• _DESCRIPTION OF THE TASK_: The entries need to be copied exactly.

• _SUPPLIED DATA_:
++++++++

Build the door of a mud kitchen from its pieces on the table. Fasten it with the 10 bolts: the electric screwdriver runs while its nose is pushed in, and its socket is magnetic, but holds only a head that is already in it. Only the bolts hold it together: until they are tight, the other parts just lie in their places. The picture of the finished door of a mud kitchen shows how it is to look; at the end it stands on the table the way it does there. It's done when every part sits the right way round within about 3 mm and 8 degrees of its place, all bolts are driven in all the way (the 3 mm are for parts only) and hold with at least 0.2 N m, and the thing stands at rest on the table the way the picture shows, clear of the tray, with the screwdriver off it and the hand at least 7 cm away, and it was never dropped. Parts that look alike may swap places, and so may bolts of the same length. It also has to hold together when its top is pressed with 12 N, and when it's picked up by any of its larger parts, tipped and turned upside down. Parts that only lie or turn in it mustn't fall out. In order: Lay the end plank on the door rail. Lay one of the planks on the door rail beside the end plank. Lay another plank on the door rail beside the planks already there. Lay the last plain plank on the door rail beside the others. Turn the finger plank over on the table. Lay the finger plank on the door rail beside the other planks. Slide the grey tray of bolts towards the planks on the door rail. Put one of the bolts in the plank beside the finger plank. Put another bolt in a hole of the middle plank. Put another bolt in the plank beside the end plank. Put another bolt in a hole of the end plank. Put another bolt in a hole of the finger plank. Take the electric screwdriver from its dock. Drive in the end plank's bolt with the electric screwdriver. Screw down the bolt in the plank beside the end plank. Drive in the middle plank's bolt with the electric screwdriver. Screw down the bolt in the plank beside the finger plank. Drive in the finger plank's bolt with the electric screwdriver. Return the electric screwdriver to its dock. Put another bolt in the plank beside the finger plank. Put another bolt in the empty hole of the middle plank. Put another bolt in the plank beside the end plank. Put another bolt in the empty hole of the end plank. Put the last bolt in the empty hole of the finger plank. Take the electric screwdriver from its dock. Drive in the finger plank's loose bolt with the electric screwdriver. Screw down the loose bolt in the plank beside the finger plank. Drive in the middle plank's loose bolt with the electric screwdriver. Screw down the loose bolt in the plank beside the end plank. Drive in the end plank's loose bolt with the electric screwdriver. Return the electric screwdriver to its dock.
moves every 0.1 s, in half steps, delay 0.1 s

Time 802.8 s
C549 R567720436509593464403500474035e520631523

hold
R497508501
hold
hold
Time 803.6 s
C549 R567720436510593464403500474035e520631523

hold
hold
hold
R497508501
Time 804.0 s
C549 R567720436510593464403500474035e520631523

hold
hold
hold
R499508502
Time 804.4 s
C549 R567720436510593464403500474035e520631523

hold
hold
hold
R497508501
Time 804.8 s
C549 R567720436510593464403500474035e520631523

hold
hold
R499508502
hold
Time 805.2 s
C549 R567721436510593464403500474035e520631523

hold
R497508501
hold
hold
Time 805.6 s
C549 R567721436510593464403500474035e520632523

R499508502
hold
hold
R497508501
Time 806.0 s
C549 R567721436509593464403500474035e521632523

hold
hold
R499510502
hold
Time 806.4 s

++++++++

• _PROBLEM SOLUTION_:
Build the door of a mud kitchen from its pieces on the table. Fasten it with the 10 bolts: the electric screwdriver runs while its nose is pushed in, and its socket is magnetic, but holds only a head that is already in it. Only the bolts hold it together: until they are tight, the other parts just lie in their places. The picture of the finished door of a mud kitchen shows how it is to look; at the end it stands on the table the way it does there. It's done when every part sits the right way round within about 3 mm and 8 degrees of its place, all bolts are driven in all the way (the 3 mm are for parts only) and hold with at least 0.2 N m, and the thing stands at rest on the table the way the picture shows, clear of the tray, with the screwdriver off it and the hand at least 7 cm away, and it was never dropped. Parts that look alike may swap places, and so may bolts of the same length. It also has to hold together when its top is pressed with 12 N, and when it's picked up by any of its larger parts, tipped and turned upside down. Parts that only lie or turn in it mustn't fall out. In order: Lay the end plank on the door rail. Lay one of the planks on the door rail beside the end plank. Lay another plank on the door rail beside the planks already there. Lay the last plain plank on the door rail beside the others. Turn the finger plank over on the table. Lay the finger plank on the door rail beside the other planks. Slide the grey tray of bolts towards the planks on the door rail. Put one of the bolts in the plank beside the finger plank. Put another bolt in a hole of the middle plank. Put another bolt in the plank beside the end plank. Put another bolt in a hole of the end plank. Put another bolt in a hole of the finger plank. Take the electric screwdriver from its dock. Drive in the end plank's bolt with the electric screwdriver. Screw down the bolt in the plank beside the end plank. Drive in the middle plank's bolt with the electric screwdriver. Screw down the bolt in the plank beside the finger plank. Drive in the finger plank's bolt with the electric screwdriver. Return the electric screwdriver to its dock. Put another bolt in the plank beside the finger plank. Put another bolt in the empty hole of the middle plank. Put another bolt in the plank beside the end plank. Put another bolt in the empty hole of the end plank. Put the last bolt in the empty hole of the finger plank. Take the electric screwdriver from its dock. Drive in the finger plank's loose bolt with the electric screwdriver. Screw down the loose bolt in the plank beside the finger plank. Drive in the middle plank's loose bolt with the electric screwdriver. Screw down the loose bolt in the plank beside the end plank. Drive in the end plank's loose bolt with the electric screwdriver. Return the electric screwdriver to its dock.
moves every 0.1 s, in half steps, delay 0.1 s

Time 802.8 s
C549 R567720436509593464403500474035e520631523

hold
R497508501
hold
hold
Time 803.6 s
C549 R567720436510593464403500474035e520631523

hold
hold
hold
R497508501
Time 804.0 s
C549 R567720436510593464403500474035e520631523

hold
hold
hold
R499508502
Time 804.4 s
C549 R567720436510593464403500474035e520631523

hold
hold
hold
R497508501
Time 804.8 s
C549 R567720436510593464403500474035e520631523

hold
hold
R499508502
hold
Time 805.2 s
C549 R567721436510593464403500474035e520631523

hold
R497508501
hold
hold
Time 805.6 s
C549 R567721436510593464403500474035e520632523

R499508502
hold
hold
R497508501
Time 806.0 s
C549 R567721436509593464403500474035e521632523

hold
hold
R499510502
hold
Time 806.4 s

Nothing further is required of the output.